Hello
I am getting a stupid error. I have two Web Applications, one of them is the MySites and one is my corporate Web App.
So, I setup my Search Service, and crawling on the corporate Web App is working fine. But MySites throwing and error, and does not get crawled.
The errors are:
- sps3://my.corp.domain.com –> the object was not found
- http://my.corp.domain.com –> the object was not found
My apps are all with a host-name header, and all three, the http://corp.domain.com, http://my.corp.domain.com and sps3://my.server.domain.com are in the “Start adresses area”.
I checked that all my used accounts have the “retrieve people data for search crawlers” permission.
One of these accounts is my Default content access account.
So what could the issue be?
/emo
You still should have been able to have my.domain.com on port 80 too. You just need to have something unique between IP/Host Name/Port. So the host name of my would have made it different to say corp on port 80. You would have had to remove the listen to anything on port 80 binding if it was there to get it started in IIS as that would have conflicted with the corp web app. I am by no means an IIS expert though so I may be getting myself confused.
So if you can I would strongly recommend you get it set that way as I am sure that is how you wanted it to be?
Out of interest what are the binding settings of the two web apps in IIS?
I think a lot of the issue comes down to my.corp.domain.com as I am thinking there will be no zone in dns to cover this namespace.
I know i should change the account for search, but I am just testing so I thought I could go with that one. I do have a crawl account which has full read on the Web-app.
So I should try to add that one as my default content access account, and give that one retrieve people data for search crawlers” permission.
The reason why my Web-apps are called that is, that i have a corporate webapp with a host-name “corp” on port 80. I then created mysites web-app also on port 80, with a host-name too, so thats why it is my.corp.domain.com.

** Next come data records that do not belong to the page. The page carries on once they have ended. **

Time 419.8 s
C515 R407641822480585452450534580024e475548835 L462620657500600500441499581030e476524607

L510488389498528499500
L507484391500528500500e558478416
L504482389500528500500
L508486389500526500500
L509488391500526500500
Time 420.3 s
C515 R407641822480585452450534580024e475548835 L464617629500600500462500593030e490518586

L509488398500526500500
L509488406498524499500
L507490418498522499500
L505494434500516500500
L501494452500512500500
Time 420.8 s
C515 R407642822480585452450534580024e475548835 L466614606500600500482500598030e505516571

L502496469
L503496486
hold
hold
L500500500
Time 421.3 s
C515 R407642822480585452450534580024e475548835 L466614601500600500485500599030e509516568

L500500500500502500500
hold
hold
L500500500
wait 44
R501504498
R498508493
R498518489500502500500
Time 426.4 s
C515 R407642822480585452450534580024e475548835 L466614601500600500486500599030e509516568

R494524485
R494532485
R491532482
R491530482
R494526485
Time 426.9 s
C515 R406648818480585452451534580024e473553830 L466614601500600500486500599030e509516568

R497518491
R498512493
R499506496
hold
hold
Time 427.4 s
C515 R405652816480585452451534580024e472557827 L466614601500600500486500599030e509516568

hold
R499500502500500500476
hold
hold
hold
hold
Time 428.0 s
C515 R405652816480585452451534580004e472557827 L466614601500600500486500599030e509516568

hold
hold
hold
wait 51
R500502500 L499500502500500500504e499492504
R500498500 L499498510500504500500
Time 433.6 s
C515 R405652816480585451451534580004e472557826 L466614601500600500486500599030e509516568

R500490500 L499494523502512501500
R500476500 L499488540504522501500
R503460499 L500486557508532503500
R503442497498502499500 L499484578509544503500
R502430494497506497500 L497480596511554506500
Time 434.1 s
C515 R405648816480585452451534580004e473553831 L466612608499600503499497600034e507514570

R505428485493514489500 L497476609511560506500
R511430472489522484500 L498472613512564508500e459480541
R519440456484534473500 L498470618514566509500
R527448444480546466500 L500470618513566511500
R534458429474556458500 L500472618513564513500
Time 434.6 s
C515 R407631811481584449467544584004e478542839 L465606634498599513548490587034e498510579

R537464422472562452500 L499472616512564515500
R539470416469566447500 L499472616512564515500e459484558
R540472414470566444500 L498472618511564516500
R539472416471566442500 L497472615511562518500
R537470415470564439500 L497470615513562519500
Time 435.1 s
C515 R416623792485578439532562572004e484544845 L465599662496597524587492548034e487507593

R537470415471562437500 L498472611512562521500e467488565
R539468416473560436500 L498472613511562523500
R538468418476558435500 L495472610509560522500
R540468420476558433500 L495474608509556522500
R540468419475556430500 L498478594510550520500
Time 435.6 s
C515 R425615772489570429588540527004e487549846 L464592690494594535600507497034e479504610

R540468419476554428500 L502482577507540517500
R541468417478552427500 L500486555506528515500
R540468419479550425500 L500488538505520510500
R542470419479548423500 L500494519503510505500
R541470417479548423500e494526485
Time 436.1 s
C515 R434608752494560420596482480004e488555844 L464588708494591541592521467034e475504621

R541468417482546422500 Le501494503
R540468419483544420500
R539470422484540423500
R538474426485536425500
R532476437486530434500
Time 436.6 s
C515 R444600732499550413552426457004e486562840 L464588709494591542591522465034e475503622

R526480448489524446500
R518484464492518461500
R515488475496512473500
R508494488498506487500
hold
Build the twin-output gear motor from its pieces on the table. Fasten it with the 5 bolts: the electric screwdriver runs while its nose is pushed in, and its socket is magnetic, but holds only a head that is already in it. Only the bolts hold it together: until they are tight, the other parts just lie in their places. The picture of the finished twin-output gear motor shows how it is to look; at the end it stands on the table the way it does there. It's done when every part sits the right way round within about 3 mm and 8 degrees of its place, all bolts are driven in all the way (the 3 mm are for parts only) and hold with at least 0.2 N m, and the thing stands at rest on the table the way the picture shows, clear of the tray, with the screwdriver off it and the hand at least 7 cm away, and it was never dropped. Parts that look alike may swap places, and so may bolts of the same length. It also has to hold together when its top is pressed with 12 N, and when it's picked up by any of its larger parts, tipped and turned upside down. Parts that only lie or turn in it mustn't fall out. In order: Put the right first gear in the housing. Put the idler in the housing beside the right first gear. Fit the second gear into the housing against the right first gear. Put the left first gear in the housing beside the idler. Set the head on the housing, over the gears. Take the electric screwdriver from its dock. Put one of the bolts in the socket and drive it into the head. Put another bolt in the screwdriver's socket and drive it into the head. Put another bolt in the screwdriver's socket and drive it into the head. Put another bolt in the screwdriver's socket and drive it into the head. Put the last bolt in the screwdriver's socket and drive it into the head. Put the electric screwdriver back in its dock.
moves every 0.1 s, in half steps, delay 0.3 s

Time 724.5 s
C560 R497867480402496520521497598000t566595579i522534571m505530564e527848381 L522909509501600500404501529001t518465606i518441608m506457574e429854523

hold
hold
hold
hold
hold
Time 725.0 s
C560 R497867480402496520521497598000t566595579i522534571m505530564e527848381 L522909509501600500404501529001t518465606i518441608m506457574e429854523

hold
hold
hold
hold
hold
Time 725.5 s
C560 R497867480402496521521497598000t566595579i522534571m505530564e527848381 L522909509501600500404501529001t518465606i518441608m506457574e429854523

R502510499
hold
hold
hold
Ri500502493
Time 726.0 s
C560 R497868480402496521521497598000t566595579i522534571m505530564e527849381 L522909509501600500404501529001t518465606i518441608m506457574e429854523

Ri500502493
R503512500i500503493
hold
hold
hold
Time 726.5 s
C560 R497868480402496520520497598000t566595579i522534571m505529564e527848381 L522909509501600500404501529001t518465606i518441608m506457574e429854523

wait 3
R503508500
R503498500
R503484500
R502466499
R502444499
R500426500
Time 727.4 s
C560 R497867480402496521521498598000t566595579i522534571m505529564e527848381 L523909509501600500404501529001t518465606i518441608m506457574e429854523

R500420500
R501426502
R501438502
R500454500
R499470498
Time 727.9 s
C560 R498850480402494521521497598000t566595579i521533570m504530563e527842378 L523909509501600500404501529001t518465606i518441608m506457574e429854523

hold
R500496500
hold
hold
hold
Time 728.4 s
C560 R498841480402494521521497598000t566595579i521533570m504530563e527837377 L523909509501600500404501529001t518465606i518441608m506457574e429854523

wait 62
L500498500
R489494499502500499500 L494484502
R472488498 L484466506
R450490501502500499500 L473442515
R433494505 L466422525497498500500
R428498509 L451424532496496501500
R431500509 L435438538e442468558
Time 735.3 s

Is this a strongly wrong way to do it?
I will look at the post from technet.
I would strongly object to that configuration. You do not want the crawl account to have any greater permissions than Read as it can kill the security trimming of search results.
So it is my.corp.domain.com and not my.domain.com, was there a reason for this? I cannot help but think this is a major difference compared to the working web app of corp.domain.com
Are you able to resolve my.corp.domain.com on the server that is performing the crawls?
Might be also worth checking out a post such as:Â http://social.technet.microsoft.com/Forums/sharepoint/en-US/70e15ad6-0387-4a13-9d5e-58f56ccd8481/object-not-found-sharepoint-search-top-level-error
Sorry, i wrote the adresses wrong in the first time. They are corp.domain.com and my.corp.domain.com.
The user running the crawl is also my “setup” user, so it is the one I logon to CA with and create web-apps, so by default he is assigned the full permissions on my Web-app.
Just as a double check, does your content access account have read access at the web application level? So if you go into CA > Web Applications > Select my.server.domain.com web application > User Policy > Is the account that is being used to crawl the content specified in here with Full Read access?
Also on the server that is performing the crawl can you resolve the start addresses that you have specified? You could hope to check this by performing a ping from CMD to the required start addresses.
I also have never done the start address with FQDN address, cannot see this as being an issue though. I see that the format is name.server and then domain. Where I would normally expect just name of the web app and then domain. So I would definitely you can resolve those start addresses on the server performing the crawls.